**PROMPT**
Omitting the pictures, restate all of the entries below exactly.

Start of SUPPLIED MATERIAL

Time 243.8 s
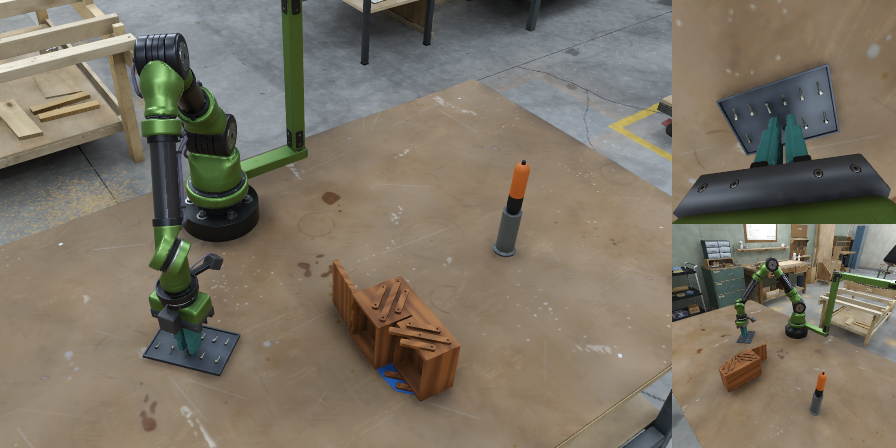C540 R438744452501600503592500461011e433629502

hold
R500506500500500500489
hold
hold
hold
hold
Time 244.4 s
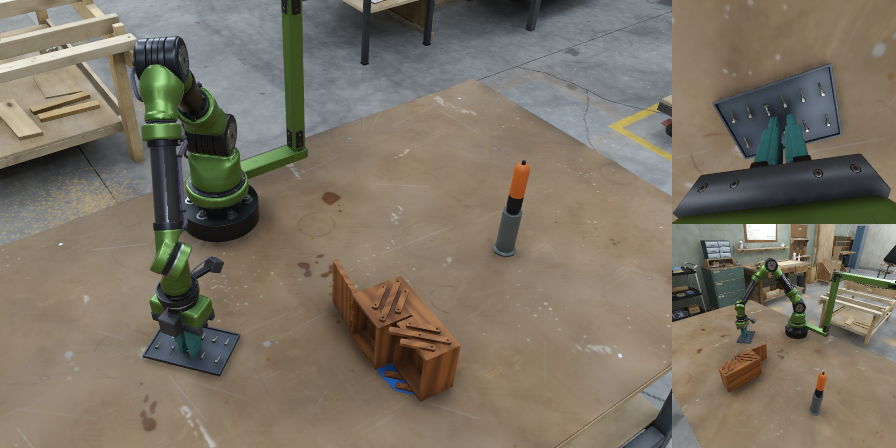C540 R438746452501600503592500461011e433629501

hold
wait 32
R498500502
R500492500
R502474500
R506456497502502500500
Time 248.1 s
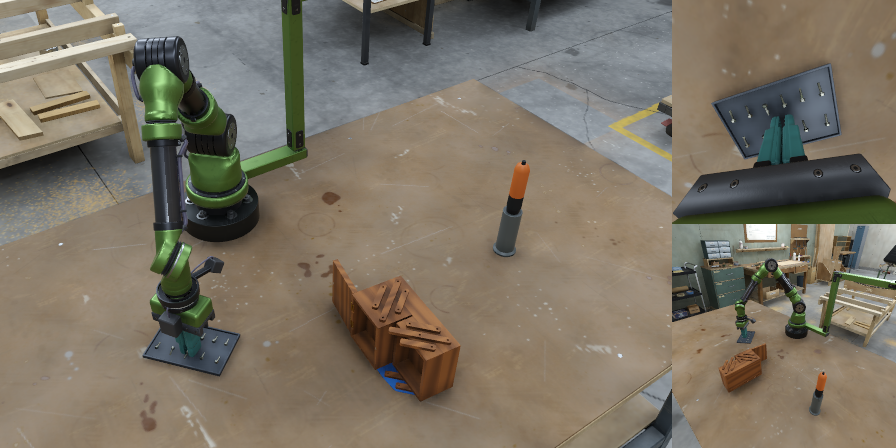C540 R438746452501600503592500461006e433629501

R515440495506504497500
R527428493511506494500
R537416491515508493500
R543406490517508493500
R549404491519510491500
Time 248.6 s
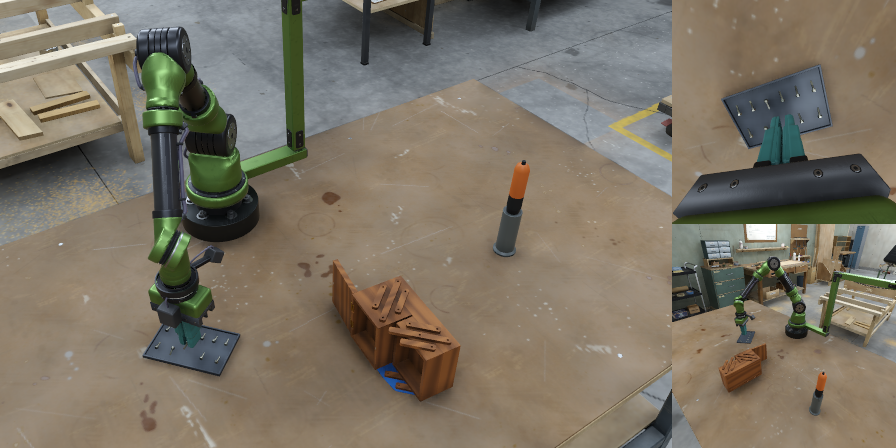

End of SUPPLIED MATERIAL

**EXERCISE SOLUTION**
Time 243.8 s
C540 R438744452501600503592500461011e433629502

hold
R500506500500500500489
hold
hold
hold
hold
Time 244.4 s
C540 R438746452501600503592500461011e433629501

hold
wait 32
R498500502
R500492500
R502474500
R506456497502502500500
Time 248.1 s
C540 R438746452501600503592500461006e433629501

R515440495506504497500
R527428493511506494500
R537416491515508493500
R543406490517508493500
R549404491519510491500
Time 248.6 s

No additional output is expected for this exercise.